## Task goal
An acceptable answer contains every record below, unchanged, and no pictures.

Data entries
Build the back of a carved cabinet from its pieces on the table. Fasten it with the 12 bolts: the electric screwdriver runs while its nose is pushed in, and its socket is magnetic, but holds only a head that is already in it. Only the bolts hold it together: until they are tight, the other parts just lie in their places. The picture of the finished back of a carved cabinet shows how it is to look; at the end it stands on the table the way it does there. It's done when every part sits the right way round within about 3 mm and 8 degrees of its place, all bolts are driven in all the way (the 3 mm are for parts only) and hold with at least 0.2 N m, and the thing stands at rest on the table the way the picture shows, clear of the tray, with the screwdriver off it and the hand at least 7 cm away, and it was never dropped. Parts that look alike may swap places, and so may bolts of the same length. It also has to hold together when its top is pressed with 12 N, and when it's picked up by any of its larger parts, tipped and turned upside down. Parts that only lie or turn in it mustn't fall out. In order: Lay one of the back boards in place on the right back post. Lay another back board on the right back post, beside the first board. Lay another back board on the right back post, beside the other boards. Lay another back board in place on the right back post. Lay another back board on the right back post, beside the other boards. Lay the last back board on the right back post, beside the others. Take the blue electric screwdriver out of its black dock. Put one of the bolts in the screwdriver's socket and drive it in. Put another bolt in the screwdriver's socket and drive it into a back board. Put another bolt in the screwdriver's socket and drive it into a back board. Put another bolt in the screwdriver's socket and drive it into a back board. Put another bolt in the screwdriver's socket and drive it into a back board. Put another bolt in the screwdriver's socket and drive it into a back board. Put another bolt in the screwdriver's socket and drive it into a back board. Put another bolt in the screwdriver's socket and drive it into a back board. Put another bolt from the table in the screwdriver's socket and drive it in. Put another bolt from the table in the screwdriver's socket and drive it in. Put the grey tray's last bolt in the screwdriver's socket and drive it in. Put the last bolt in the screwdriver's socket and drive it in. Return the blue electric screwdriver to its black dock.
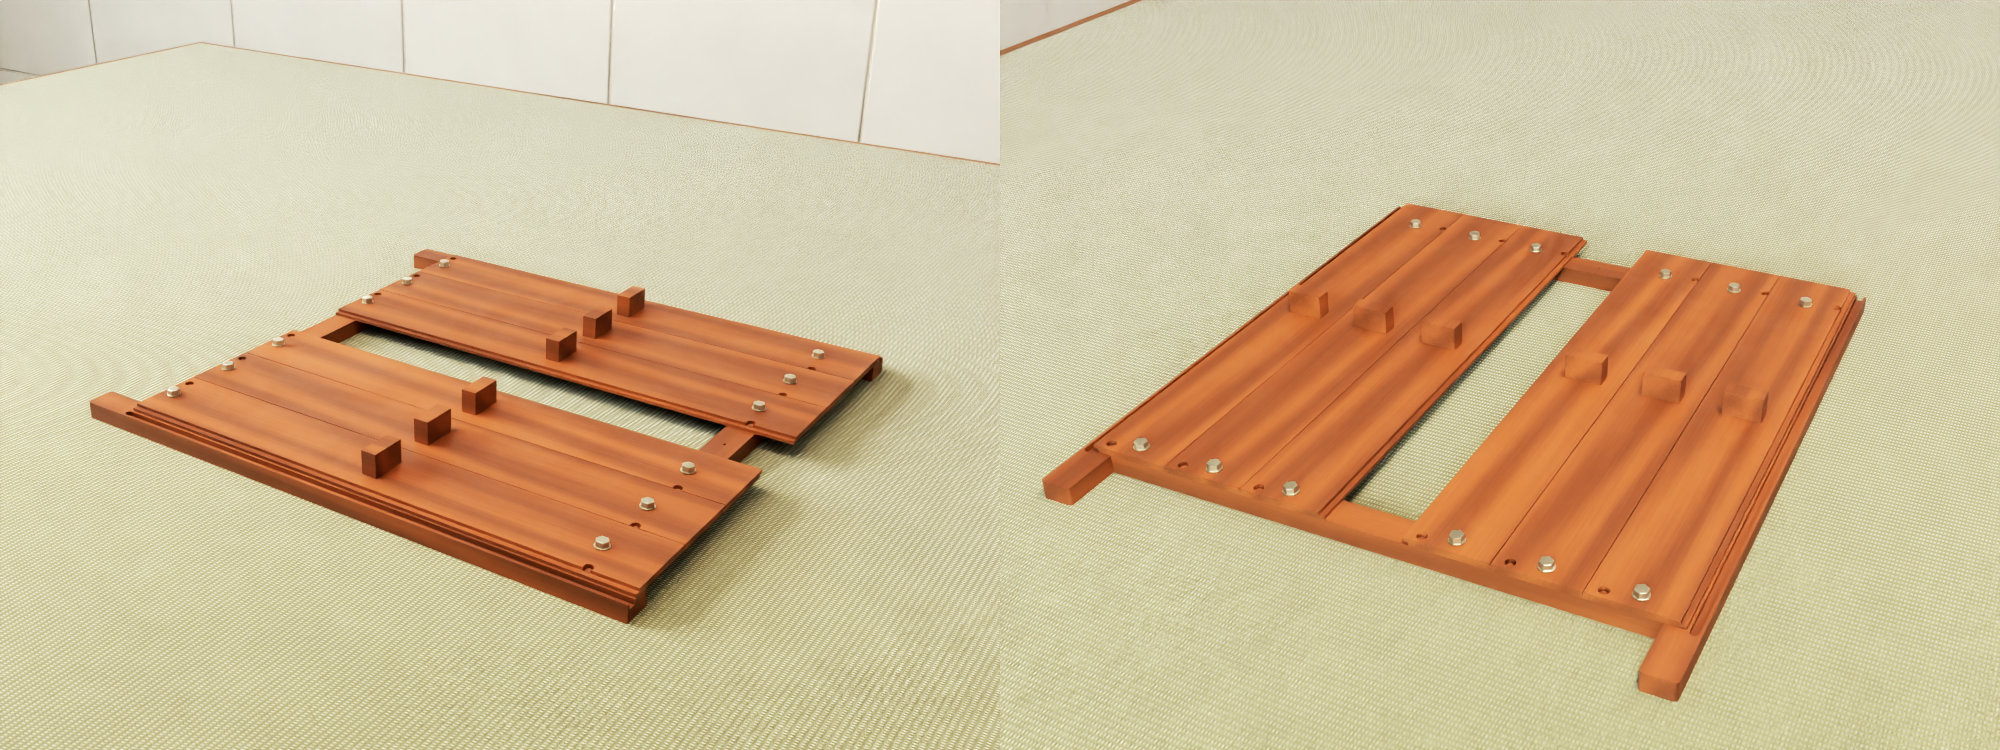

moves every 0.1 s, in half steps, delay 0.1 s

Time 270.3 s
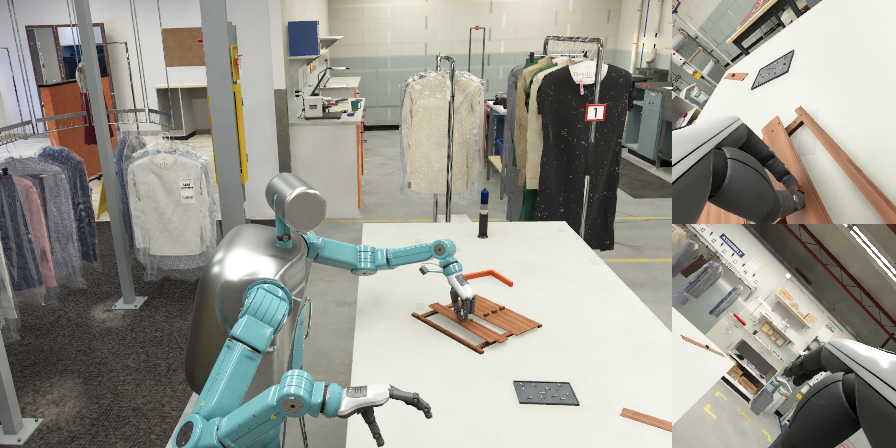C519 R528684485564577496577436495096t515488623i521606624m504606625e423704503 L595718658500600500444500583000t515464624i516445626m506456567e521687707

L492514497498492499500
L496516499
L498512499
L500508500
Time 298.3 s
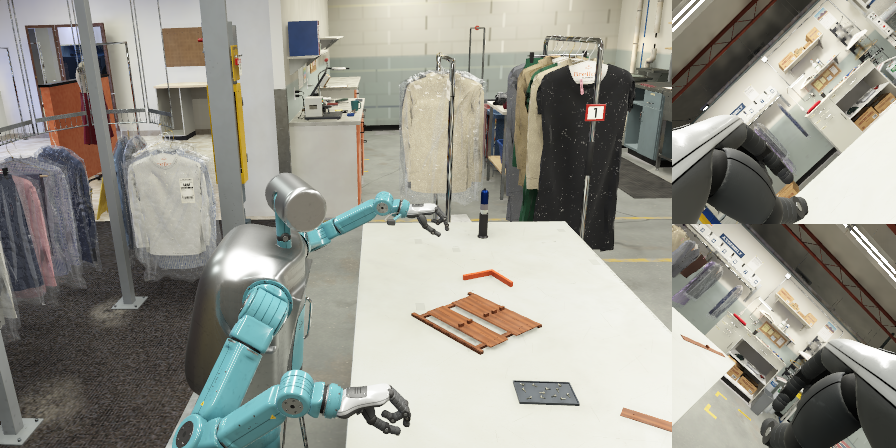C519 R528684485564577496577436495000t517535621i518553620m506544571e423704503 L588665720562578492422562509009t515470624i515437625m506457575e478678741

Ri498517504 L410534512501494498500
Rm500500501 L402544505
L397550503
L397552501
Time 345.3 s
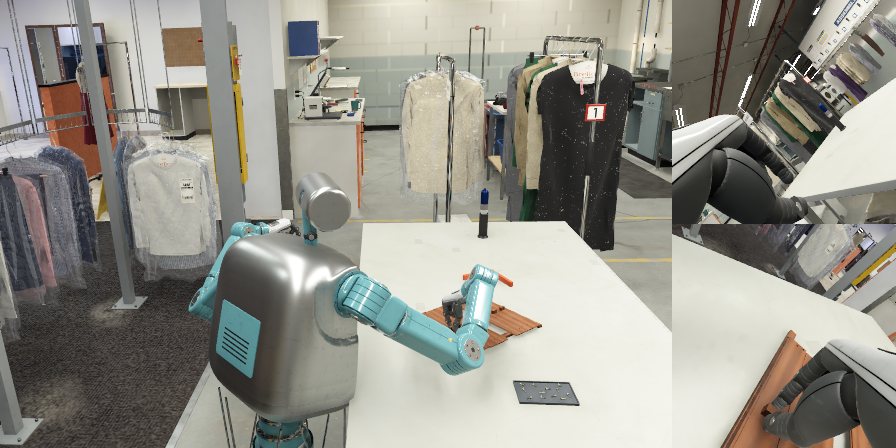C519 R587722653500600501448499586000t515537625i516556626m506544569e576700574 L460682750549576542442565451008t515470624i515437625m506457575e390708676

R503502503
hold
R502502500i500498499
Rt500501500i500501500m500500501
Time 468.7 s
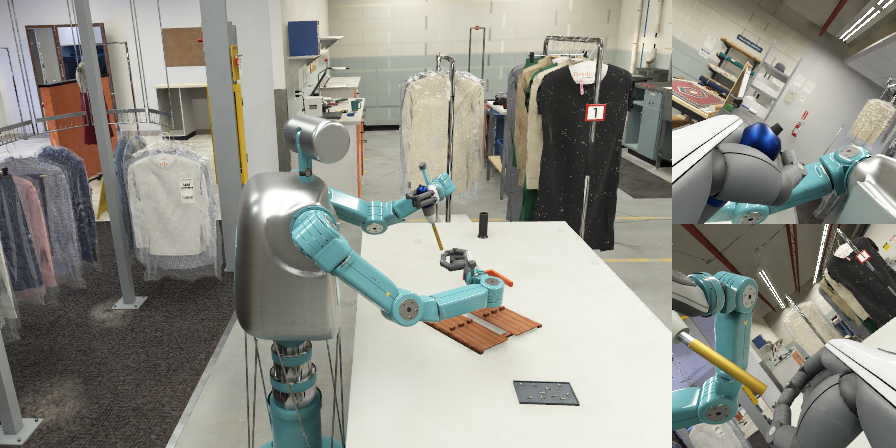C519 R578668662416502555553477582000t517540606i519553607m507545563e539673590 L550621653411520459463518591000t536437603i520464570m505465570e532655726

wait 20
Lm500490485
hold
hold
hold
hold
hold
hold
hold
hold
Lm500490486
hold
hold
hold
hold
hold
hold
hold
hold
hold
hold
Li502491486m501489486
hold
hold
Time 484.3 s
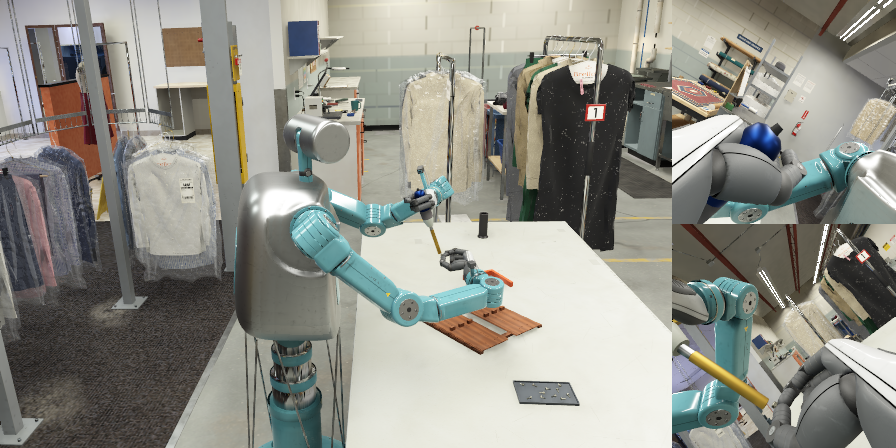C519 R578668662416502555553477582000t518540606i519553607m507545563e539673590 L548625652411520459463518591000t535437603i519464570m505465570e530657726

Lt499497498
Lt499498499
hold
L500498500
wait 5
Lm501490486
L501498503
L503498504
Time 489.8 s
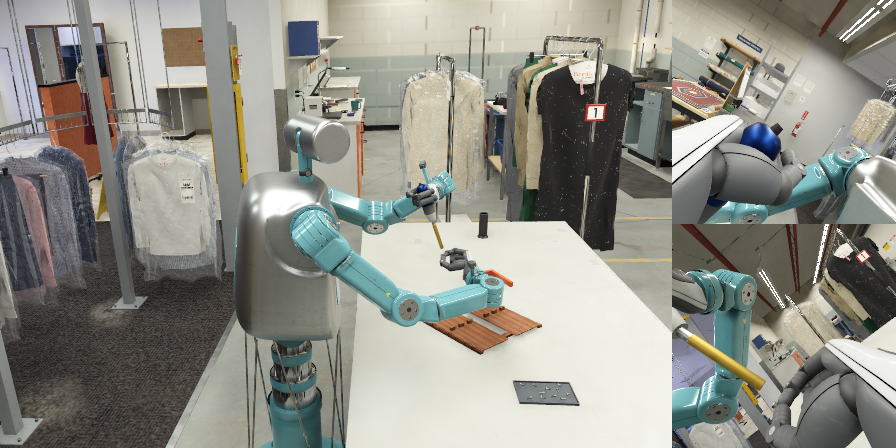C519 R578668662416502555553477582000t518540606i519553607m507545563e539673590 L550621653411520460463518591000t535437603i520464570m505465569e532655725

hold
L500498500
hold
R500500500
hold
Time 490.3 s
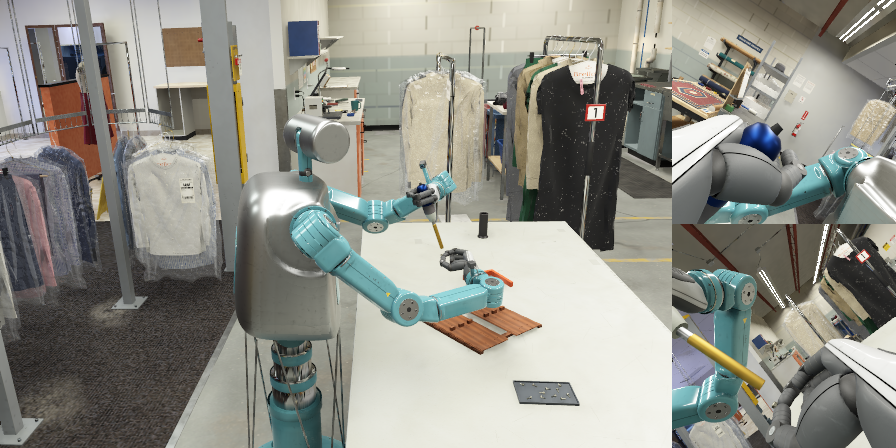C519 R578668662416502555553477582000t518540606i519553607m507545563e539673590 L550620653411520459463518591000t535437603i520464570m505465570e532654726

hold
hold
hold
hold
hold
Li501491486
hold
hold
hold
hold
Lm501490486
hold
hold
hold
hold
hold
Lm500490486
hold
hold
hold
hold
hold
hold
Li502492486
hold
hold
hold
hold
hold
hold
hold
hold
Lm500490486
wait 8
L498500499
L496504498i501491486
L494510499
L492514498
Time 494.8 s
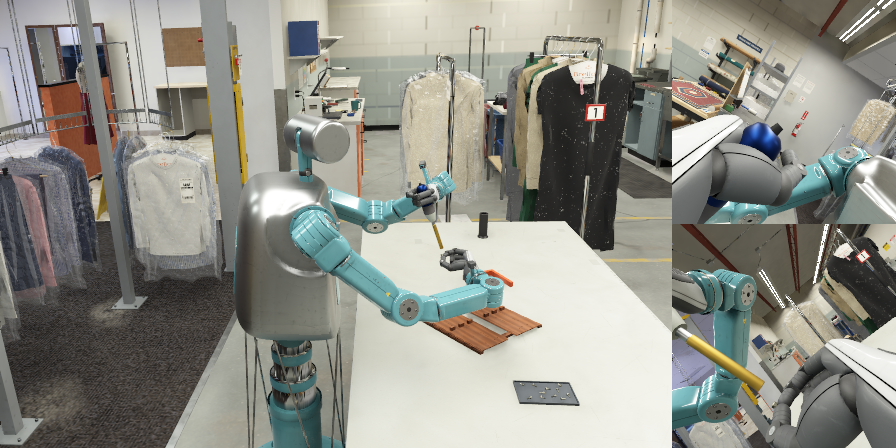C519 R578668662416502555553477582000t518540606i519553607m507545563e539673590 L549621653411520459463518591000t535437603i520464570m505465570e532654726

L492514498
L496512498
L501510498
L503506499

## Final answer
Build the back of a carved cabinet from its pieces on the table. Fasten it with the 12 bolts: the electric screwdriver runs while its nose is pushed in, and its socket is magnetic, but holds only a head that is already in it. Only the bolts hold it together: until they are tight, the other parts just lie in their places. The picture of the finished back of a carved cabinet shows how it is to look; at the end it stands on the table the way it does there. It's done when every part sits the right way round within about 3 mm and 8 degrees of its place, all bolts are driven in all the way (the 3 mm are for parts only) and hold with at least 0.2 N m, and the thing stands at rest on the table the way the picture shows, clear of the tray, with the screwdriver off it and the hand at least 7 cm away, and it was never dropped. Parts that look alike may swap places, and so may bolts of the same length. It also has to hold together when its top is pressed with 12 N, and when it's picked up by any of its larger parts, tipped and turned upside down. Parts that only lie or turn in it mustn't fall out. In order: Lay one of the back boards in place on the right back post. Lay another back board on the right back post, beside the first board. Lay another back board on the right back post, beside the other boards. Lay another back board in place on the right back post. Lay another back board on the right back post, beside the other boards. Lay the last back board on the right back post, beside the others. Take the blue electric screwdriver out of its black dock. Put one of the bolts in the screwdriver's socket and drive it in. Put another bolt in the screwdriver's socket and drive it into a back board. Put another bolt in the screwdriver's socket and drive it into a back board. Put another bolt in the screwdriver's socket and drive it into a back board. Put another bolt in the screwdriver's socket and drive it into a back board. Put another bolt in the screwdriver's socket and drive it into a back board. Put another bolt in the screwdriver's socket and drive it into a back board. Put another bolt in the screwdriver's socket and drive it into a back board. Put another bolt from the table in the screwdriver's socket and drive it in. Put another bolt from the table in the screwdriver's socket and drive it in. Put the grey tray's last bolt in the screwdriver's socket and drive it in. Put the last bolt in the screwdriver's socket and drive it in. Return the blue electric screwdriver to its black dock.

moves every 0.1 s, in half steps, delay 0.1 s

Time 270.3 s
C519 R528684485564577496577436495096t515488623i521606624m504606625e423704503 L595718658500600500444500583000t515464624i516445626m506456567e521687707

L492514497498492499500
L496516499
L498512499
L500508500
Time 298.3 s
C519 R528684485564577496577436495000t517535621i518553620m506544571e423704503 L588665720562578492422562509009t515470624i515437625m506457575e478678741

Ri498517504 L410534512501494498500
Rm500500501 L402544505
L397550503
L397552501
Time 345.3 s
C519 R587722653500600501448499586000t515537625i516556626m506544569e576700574 L460682750549576542442565451008t515470624i515437625m506457575e390708676

R503502503
hold
R502502500i500498499
Rt500501500i500501500m500500501
Time 468.7 s
C519 R578668662416502555553477582000t517540606i519553607m507545563e539673590 L550621653411520459463518591000t536437603i520464570m505465570e532655726

wait 20
Lm500490485
hold
hold
hold
hold
hold
hold
hold
hold
Lm500490486
hold
hold
hold
hold
hold
hold
hold
hold
hold
hold
Li502491486m501489486
hold
hold
Time 484.3 s
C519 R578668662416502555553477582000t518540606i519553607m507545563e539673590 L548625652411520459463518591000t535437603i519464570m505465570e530657726

Lt499497498
Lt499498499
hold
L500498500
wait 5
Lm501490486
L501498503
L503498504
Time 489.8 s
C519 R578668662416502555553477582000t518540606i519553607m507545563e539673590 L550621653411520460463518591000t535437603i520464570m505465569e532655725

hold
L500498500
hold
R500500500
hold
Time 490.3 s
C519 R578668662416502555553477582000t518540606i519553607m507545563e539673590 L550620653411520459463518591000t535437603i520464570m505465570e532654726

hold
hold
hold
hold
hold
Li501491486
hold
hold
hold
hold
Lm501490486
hold
hold
hold
hold
hold
Lm500490486
hold
hold
hold
hold
hold
hold
Li502492486
hold
hold
hold
hold
hold
hold
hold
hold
Lm500490486
wait 8
L498500499
L496504498i501491486
L494510499
L492514498
Time 494.8 s
C519 R578668662416502555553477582000t518540606i519553607m507545563e539673590 L549621653411520459463518591000t535437603i520464570m505465570e532654726

L492514498
L496512498
L501510498
L503506499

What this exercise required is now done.